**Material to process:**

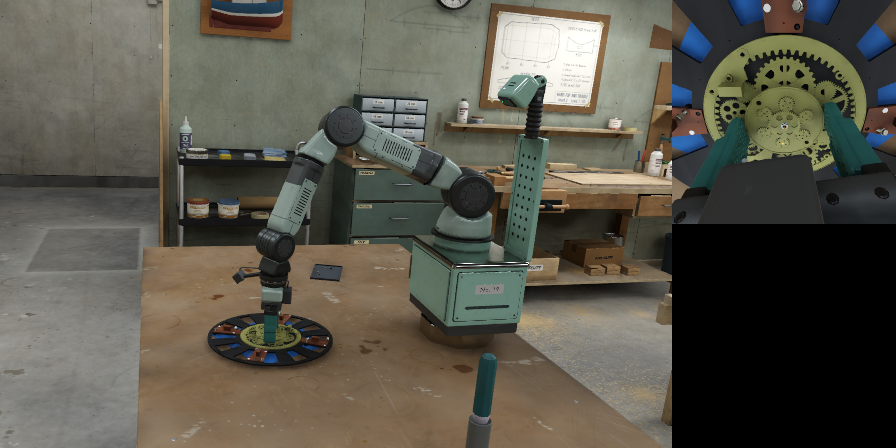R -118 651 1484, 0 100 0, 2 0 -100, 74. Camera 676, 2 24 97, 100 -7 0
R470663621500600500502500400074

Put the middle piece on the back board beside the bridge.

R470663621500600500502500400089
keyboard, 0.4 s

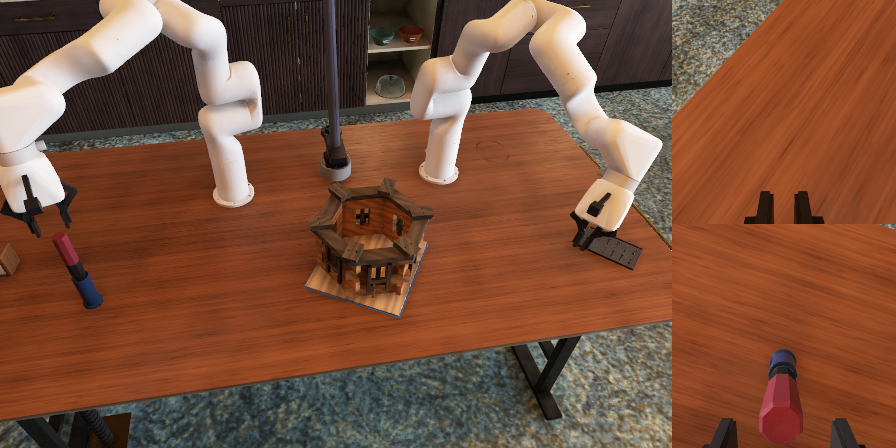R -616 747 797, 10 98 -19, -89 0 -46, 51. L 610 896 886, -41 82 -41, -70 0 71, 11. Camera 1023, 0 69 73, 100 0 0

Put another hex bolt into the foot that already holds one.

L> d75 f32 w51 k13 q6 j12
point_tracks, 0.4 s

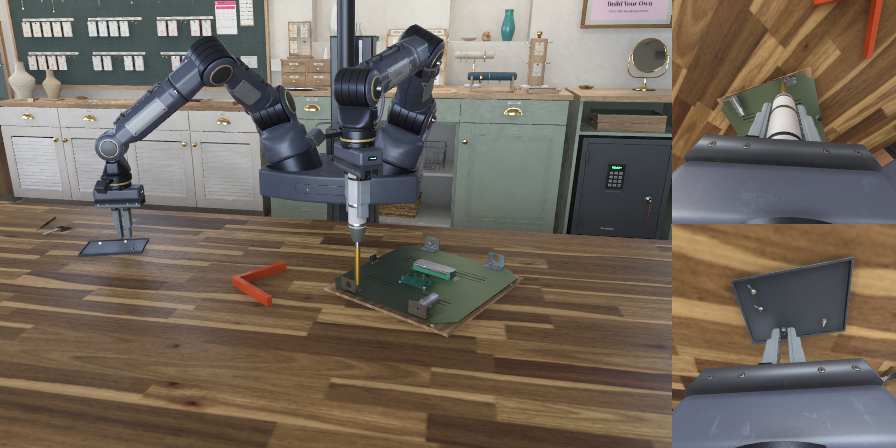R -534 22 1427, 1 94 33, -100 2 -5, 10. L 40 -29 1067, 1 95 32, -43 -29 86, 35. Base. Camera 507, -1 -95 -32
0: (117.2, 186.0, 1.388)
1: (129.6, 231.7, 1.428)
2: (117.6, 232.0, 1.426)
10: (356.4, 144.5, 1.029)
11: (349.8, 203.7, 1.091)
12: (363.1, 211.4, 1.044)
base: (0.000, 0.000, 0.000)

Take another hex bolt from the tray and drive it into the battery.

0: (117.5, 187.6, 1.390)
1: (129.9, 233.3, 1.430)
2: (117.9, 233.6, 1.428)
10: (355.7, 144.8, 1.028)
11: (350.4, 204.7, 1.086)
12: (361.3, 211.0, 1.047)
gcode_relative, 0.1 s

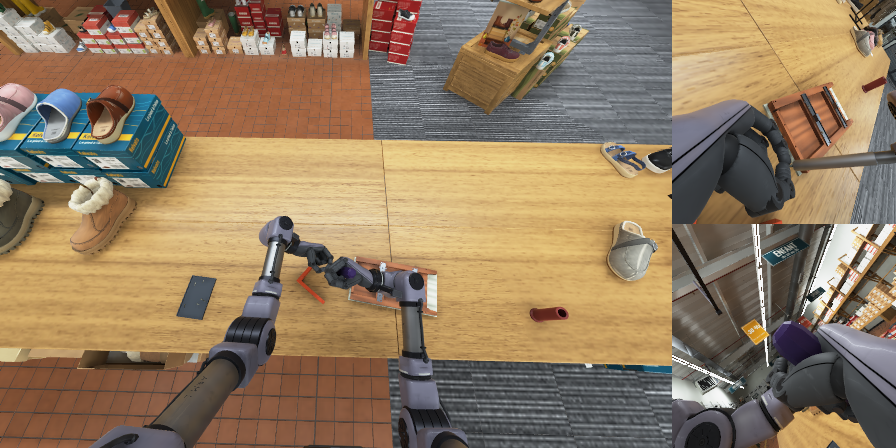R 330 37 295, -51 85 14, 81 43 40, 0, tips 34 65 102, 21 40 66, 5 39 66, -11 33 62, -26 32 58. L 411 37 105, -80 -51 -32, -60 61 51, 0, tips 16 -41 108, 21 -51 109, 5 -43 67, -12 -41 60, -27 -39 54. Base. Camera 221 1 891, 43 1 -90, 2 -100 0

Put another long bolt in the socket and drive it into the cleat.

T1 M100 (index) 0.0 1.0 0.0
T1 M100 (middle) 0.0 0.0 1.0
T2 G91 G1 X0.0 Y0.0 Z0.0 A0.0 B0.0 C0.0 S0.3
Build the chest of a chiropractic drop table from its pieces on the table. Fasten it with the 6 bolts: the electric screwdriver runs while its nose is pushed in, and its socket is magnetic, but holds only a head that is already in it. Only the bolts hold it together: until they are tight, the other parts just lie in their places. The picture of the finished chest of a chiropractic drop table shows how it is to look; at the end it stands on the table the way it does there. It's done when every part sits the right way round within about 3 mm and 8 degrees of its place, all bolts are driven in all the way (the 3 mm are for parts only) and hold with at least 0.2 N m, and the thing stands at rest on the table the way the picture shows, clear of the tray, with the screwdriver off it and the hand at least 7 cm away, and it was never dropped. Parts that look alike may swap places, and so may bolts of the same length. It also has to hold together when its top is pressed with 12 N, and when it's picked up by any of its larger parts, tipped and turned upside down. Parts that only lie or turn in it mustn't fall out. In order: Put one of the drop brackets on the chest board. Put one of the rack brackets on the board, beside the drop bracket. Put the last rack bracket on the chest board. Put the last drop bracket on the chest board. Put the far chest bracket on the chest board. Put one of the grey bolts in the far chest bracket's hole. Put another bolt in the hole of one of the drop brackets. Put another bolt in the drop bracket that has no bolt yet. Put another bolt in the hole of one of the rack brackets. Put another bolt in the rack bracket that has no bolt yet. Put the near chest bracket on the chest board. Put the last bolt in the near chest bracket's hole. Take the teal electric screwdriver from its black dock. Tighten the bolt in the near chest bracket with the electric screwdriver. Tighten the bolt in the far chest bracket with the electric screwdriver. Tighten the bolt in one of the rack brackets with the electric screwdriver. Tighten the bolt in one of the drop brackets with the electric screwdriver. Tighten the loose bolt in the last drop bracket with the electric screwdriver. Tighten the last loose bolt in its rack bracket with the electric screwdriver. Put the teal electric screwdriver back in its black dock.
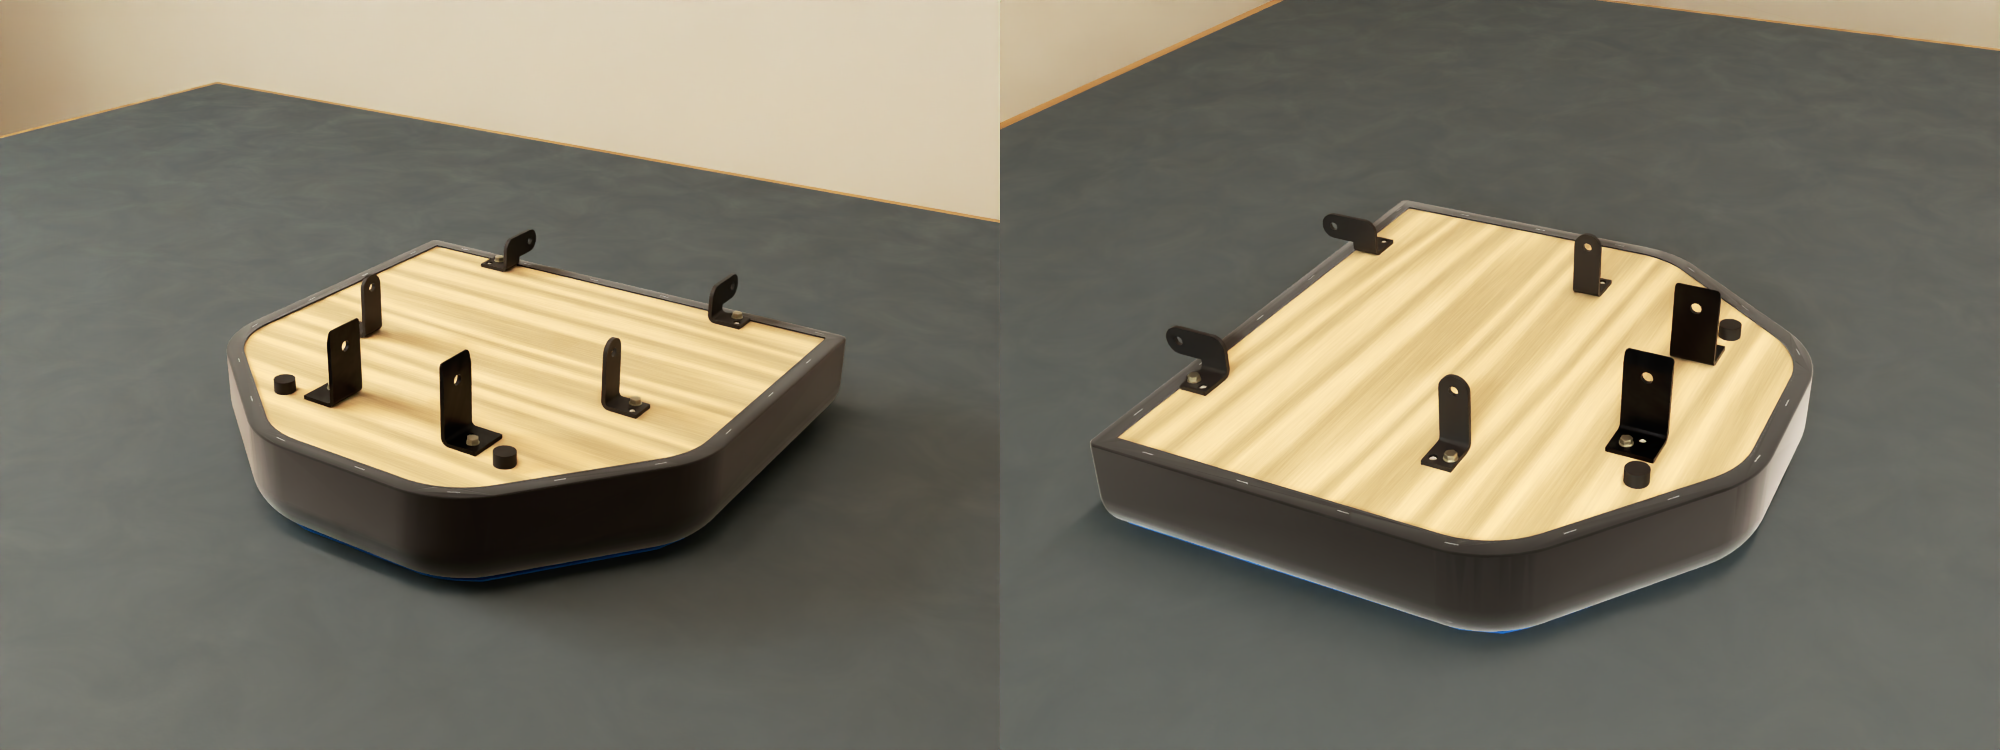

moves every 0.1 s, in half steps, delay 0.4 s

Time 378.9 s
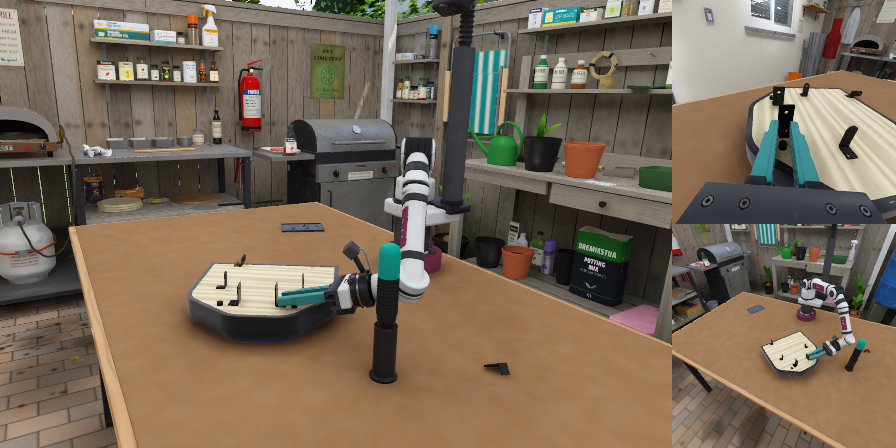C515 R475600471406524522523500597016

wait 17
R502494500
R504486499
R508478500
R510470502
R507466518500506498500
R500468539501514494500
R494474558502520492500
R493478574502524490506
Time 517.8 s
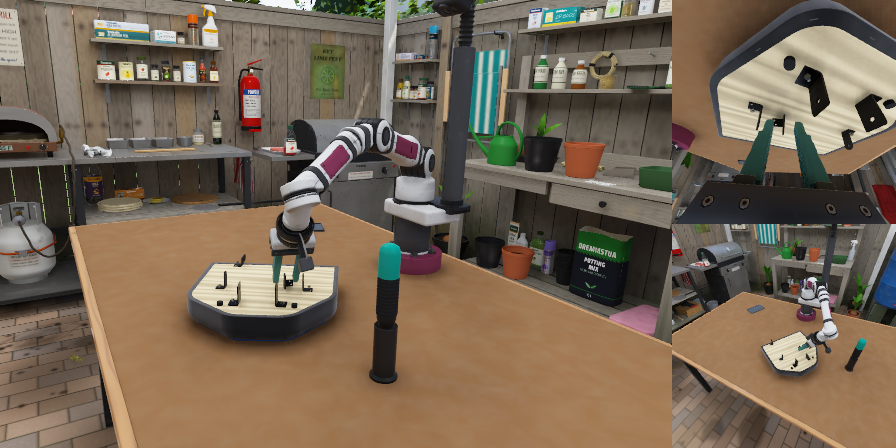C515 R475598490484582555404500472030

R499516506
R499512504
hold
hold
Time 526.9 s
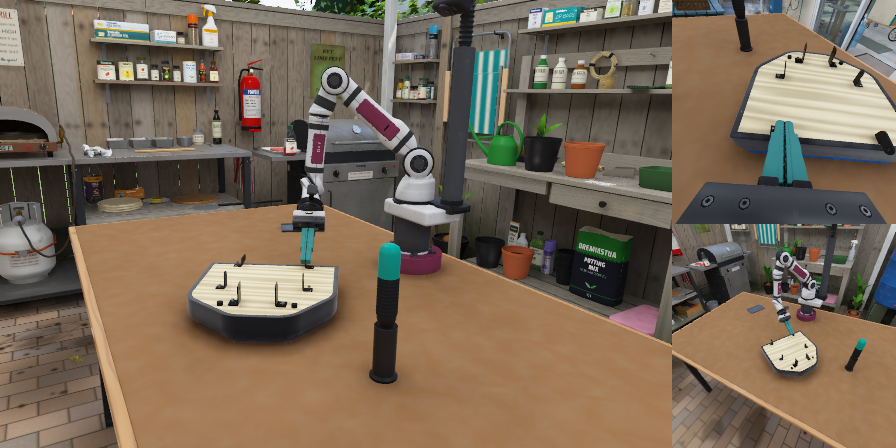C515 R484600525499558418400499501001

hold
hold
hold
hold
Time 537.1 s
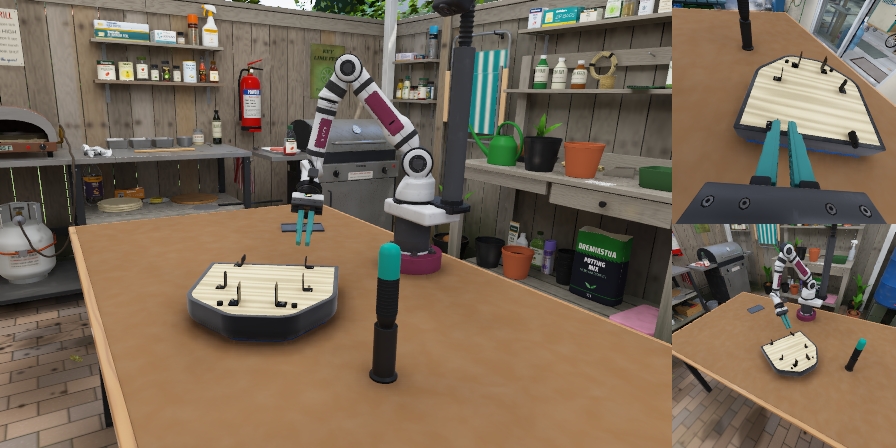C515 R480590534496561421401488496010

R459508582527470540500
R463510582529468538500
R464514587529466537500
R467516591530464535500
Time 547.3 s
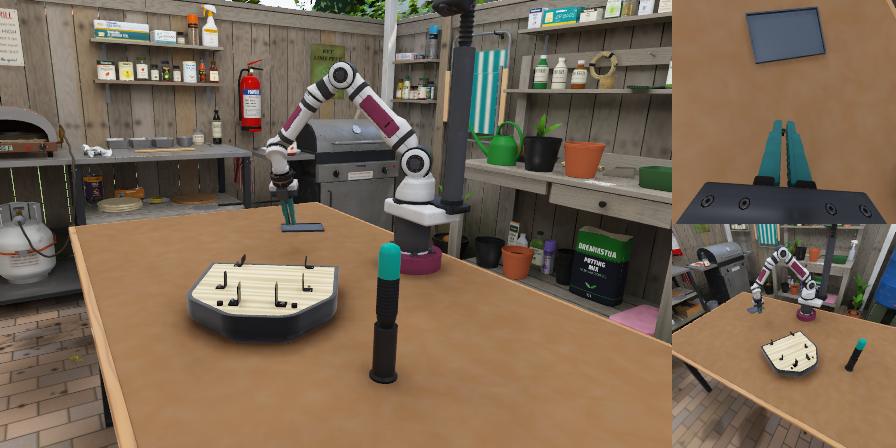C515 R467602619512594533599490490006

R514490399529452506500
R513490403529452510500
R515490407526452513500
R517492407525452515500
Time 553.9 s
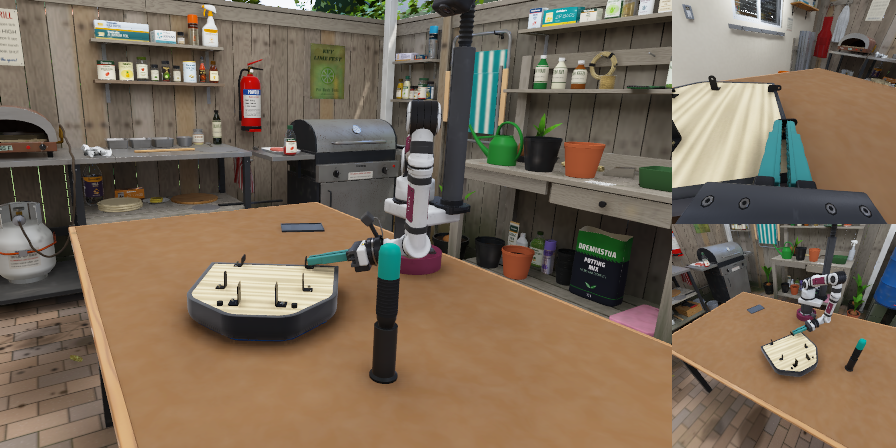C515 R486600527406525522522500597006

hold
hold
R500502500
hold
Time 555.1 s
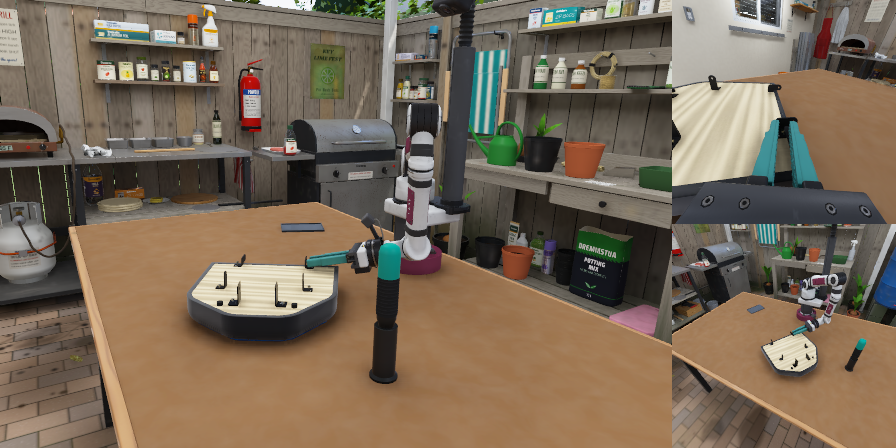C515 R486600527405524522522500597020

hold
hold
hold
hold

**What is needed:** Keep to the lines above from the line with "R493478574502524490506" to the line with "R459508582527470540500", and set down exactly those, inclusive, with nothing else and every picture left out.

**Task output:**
R493478574502524490506
Time 517.8 s
C515 R475598490484582555404500472030

R499516506
R499512504
hold
hold
Time 526.9 s
C515 R484600525499558418400499501001

hold
hold
hold
hold
Time 537.1 s
C515 R480590534496561421401488496010

R459508582527470540500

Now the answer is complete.